Added by Lucas Di Pentima over 3 years ago. Updated over 3 years ago.

Status:
Resolved
Priority:
Normal
Assigned To:
Category:
-
Target version:
Start date:
04/27/2017
Due date:
% Done:

100%

Estimated time:
(Total: 0.00 h)
Story points:
-

Description

The new version of arv-put is silently ignoring directory symlinks while the previous version didn't.
  • Allow symlink traversal by default, adding a flag to disable this behaviour.
  • Add a check so that the command won't go into an infinite uploads.
  • Add test coverage.

Subtasks

Task #11589: Review 11579-arvput-follow-symlinksResolvedPeter Amstutz

Associated revisions

Revision 613155d5
Added by Lucas Di Pentima over 3 years ago

Merge branch '11579-arvput-follow-symlinks'
Closes #11579

History

#1 Updated by Lucas Di Pentima over 3 years ago

  • Status changed from New to In Progress

#2 Updated by Lucas Di Pentima over 3 years ago

Changes at: e289b9ad5 - branch 11579-arvput-follow-symlinks
Test run: https://ci.curoverse.com/job/developer-run-tests/261/

Reverted default behavior so that arv-put follow symlinked directories.
Added flag --no-follow-links to allow the user avoid this, if needed.
Symlinked dirs will only be traversed once per upload, warning the user when a directory is linked more than once.
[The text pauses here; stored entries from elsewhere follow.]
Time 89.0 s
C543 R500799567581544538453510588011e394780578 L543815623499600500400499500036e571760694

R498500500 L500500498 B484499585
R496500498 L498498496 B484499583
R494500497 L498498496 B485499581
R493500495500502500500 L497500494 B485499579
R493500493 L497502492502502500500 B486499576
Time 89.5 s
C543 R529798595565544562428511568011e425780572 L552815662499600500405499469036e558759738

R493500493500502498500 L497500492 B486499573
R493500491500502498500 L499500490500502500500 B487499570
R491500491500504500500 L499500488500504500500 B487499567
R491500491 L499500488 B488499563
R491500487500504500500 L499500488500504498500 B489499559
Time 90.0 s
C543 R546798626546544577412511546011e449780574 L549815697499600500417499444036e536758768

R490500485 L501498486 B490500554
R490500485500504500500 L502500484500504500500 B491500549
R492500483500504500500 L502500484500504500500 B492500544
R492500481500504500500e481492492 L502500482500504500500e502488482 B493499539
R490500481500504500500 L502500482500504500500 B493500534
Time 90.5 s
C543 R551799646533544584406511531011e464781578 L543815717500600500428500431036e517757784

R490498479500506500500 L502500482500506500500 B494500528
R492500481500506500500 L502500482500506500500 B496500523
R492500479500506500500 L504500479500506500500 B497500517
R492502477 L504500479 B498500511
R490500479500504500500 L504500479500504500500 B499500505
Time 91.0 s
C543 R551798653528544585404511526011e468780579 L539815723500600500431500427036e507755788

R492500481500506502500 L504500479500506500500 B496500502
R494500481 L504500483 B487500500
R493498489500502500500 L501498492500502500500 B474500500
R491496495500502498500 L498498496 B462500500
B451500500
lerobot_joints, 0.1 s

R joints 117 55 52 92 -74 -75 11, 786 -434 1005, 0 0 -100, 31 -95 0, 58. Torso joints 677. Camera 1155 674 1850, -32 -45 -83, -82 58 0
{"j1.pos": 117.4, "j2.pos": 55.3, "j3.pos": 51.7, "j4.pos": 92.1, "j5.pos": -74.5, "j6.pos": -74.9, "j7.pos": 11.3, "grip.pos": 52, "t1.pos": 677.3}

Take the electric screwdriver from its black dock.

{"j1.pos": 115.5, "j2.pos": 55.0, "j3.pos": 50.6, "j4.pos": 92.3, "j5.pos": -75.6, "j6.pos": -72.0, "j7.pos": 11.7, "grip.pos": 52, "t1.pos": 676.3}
#3 Updated by Peter Amstutz over 3 years ago

While testing this, I tried to upload a non-existing directory, and the backtrace is pretty terrible, this needs to be cleaned up:

$ arv-put  stuff
2017-04-28 10:48:30 arvados.arv_put[1041] INFO: Creating new cache file at /home/peter/.cache/arvados/arv-put/11f5dc3d482fcb99c82089cbb6dbe037
0 2017-04-28 10:48:30 arvados.arv_put[1041] WARNING: Abnormal termination:
Traceback (most recent call last):
  File "/home/peter/work/scripts/venv/local/lib/python2.7/site-packages/arvados_python_client-0.1.20170427201553-py2.7.egg/arvados/commands/put.py", line 470, in start
    self.filename or os.path.basename(path))
  File "/home/peter/work/scripts/venv/local/lib/python2.7/site-packages/arvados_python_client-0.1.20170427201553-py2.7.egg/arvados/commands/put.py", line 611, in _check_file
    'mtime': os.path.getmtime(source),
  File "/home/peter/work/scripts/venv/lib/python2.7/genericpath.py", line 54, in getmtime
    return os.stat(filename).st_mtime
OSError: [Errno 2] No such file or directory: '/home/peter/tmp/stuff/stuff'

Traceback (most recent call last):
  File "/home/peter/work/scripts/venv/bin/arv-put", line 4, in <module>
    __import__('pkg_resources').run_script('arvados-python-client==0.1.20170427201553', 'arv-put')
  File "/home/peter/work/scripts/venv/local/lib/python2.7/site-packages/pkg_resources/__init__.py", line 738, in run_script
    self.require(requires)[0].run_script(script_name, ns)
  File "/home/peter/work/scripts/venv/local/lib/python2.7/site-packages/pkg_resources/__init__.py", line 1499, in run_script
    exec(code, namespace, namespace)
  File "/home/peter/work/scripts/venv/lib/python2.7/site-packages/arvados_python_client-0.1.20170427201553-py2.7.egg/EGG-INFO/scripts/arv-put", line 4, in <module>
    main()
  File "/home/peter/work/scripts/venv/local/lib/python2.7/site-packages/arvados_python_client-0.1.20170427201553-py2.7.egg/arvados/commands/put.py", line 992, in main
    writer.start(save_collection=not(args.stream or args.raw))
  File "/home/peter/work/scripts/venv/local/lib/python2.7/site-packages/arvados_python_client-0.1.20170427201553-py2.7.egg/arvados/commands/put.py", line 470, in start
    self.filename or os.path.basename(path))
  File "/home/peter/work/scripts/venv/local/lib/python2.7/site-packages/arvados_python_client-0.1.20170427201553-py2.7.egg/arvados/commands/put.py", line 611, in _check_file
    'mtime': os.path.getmtime(source),
  File "/home/peter/work/scripts/venv/lib/python2.7/genericpath.py", line 54, in getmtime
    return os.stat(filename).st_mtime
OSError: [Errno 2] No such file or directory: '/home/peter/tmp/stuff/stuff'

#4 Updated by Peter Amstutz over 3 years ago

Here's my (evil) test case:

b1/
b1/b
b2 -> b1/
b3/
b3/b3
b3/b -> ../b4/
b4/
b4/b -> ../b3/
b4/b4
b5 -> b2/
bar
baz -> bar
quux -> baz

A few edge cases:

--no-follow-links still follows links to files (in the example "baz" and "quux" are uploaded).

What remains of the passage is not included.